Skip to main content
Participant
January 5, 2023
Question

API Adobe PDF Extract text JSON missed results on a simple pdf

  • January 5, 2023
  • 1 reply
  • 696 views

I have a simple PDF file that has basic words on the corners, 4 per corner, 2 pages. Total results should be 8, but I am getting only 5 elements when examining the output JSON file. 

How is this API missing such a simple test case?

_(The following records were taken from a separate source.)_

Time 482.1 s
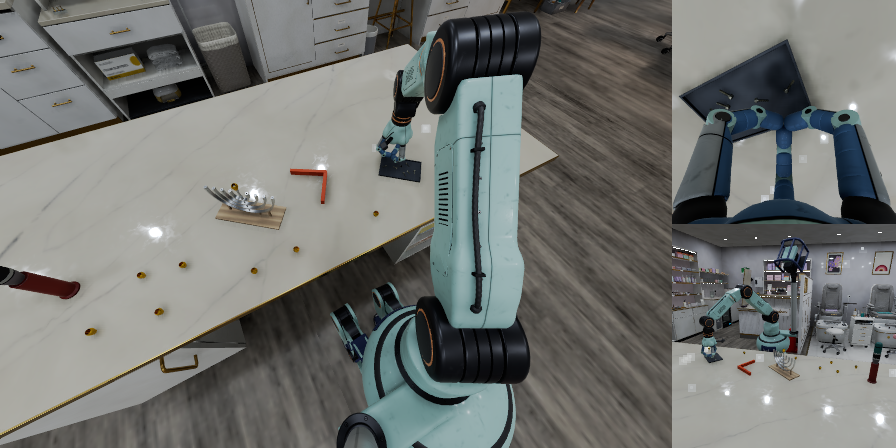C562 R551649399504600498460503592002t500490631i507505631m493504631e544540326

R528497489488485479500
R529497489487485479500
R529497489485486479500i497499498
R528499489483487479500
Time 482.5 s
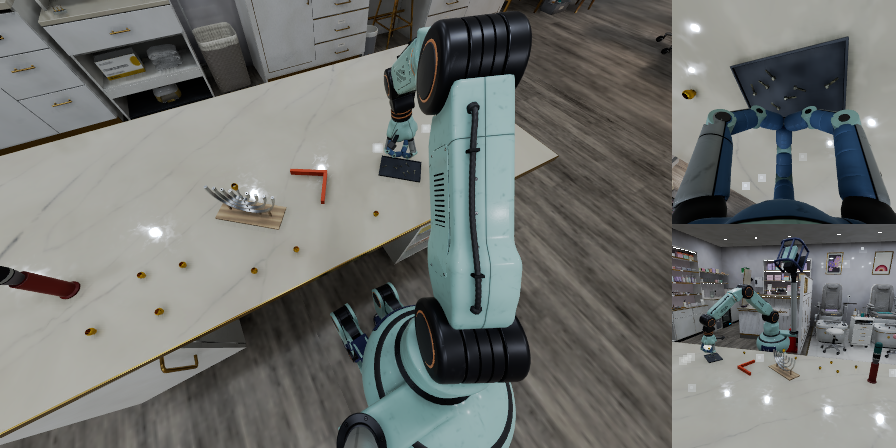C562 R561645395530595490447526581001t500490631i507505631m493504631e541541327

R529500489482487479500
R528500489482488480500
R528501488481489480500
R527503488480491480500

If it can't extract information accurately from a basic example, how much confidence can I have for much larger more complex PDF's?

 

Should have: top left, top right, bottom left, bottom right, top left 2, top right 2, bottom left 2, bottom right 2.

 

 

    This topic has been closed for replies.

    1 reply

    Joel Geraci
    Community Expert
    Community Expert
    January 26, 2023

    Actually, it'd probably do a better job on a more complex PDF. It's been trained to look at the layout and categorize page elements. This simple layout is confusing to it. I think the text at the bottom is being recognized as a footer so it's being ignored by the AI. That said, I've alerted our team and sent them a link to this thread.

    Participant
    January 26, 2023

    Thanks but I'm not impressed, especially if I need to use the adobe API token which is not entirely free.

    For those who need an alternate, get PDF2JSON api, which is free to use unlimited, and can pass the most basic test case I provided.